The first thing you might try is to set the Anisotropy for each Image to a value higher than 1. Perhaps 2 or 3.
https://developer.playcanvas.com/en/user-manual/assets/textures/
Next, you might want to try unchecking the convert to Powers of Two feature that causes PlayCanvas to resample your imported images to dimensions that are Powers of Two. For instance, 64, 128, 256, 512 etc.
Settings / Asset Tasks / Textures POT
Uncheck this box so that your image is not resampled to a Powers of Two. Having this checked causes PlayCanvas to automatically upsample your image to nearest (but larger dimensioned) power of 2 size. Note that you’ll have to reimport an image to test this.
But doing this may not be optimal. I think having non- Power of 2 dimensioned images will disable mipmapping for those. the ideal would be to create your images from scratch with Powers of 2 dimensions at the appropriate scale.
From Max ([SOLVED] Recommended Image Size & Type for Skybox/Cubemap?)
In WebGL in order to get mipmaps generated and have good textures quality, webgl needs to use power of two resolution, which is: 2, 4, 8, 16, 32, 64, 128, 256, 512, 1024, 2048, 4096, 8192, etc.
By default uploaded textures will be resized to PoT resolution.
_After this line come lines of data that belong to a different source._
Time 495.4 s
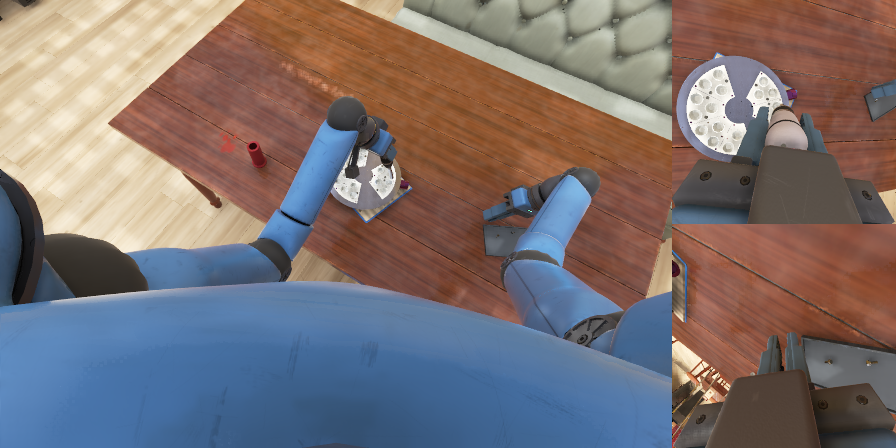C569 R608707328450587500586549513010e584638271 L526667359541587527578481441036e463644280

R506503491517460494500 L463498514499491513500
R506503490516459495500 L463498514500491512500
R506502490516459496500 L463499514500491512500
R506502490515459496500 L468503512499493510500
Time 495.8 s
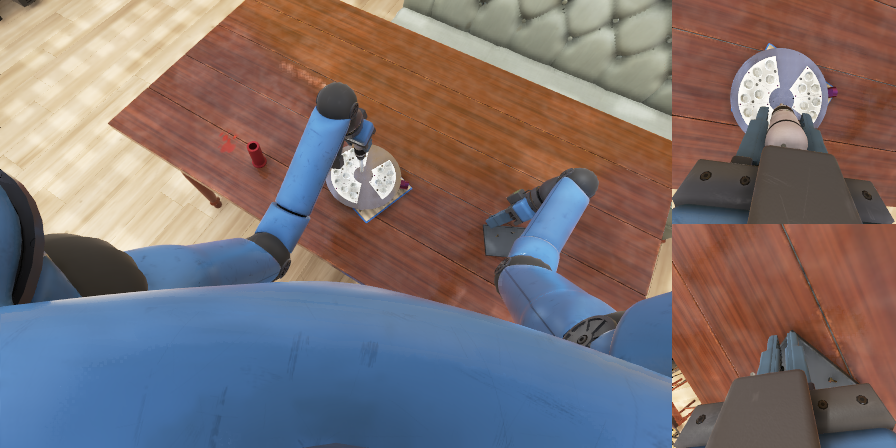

CubeMap wont work if it is not PoT resolution.
So yes, you want to upload PoT textures to preserve best quality.
If it were me, I’d seriously consider (or at least experiment with) using text elements and not images. Or perhaps even 3D objects. That way the text gets rendered optimally and you don’t have to worry about pixels getting re-sampled.
I have no clue regarding the overlap unless, perhaps the images are offset from the board by a significant degree.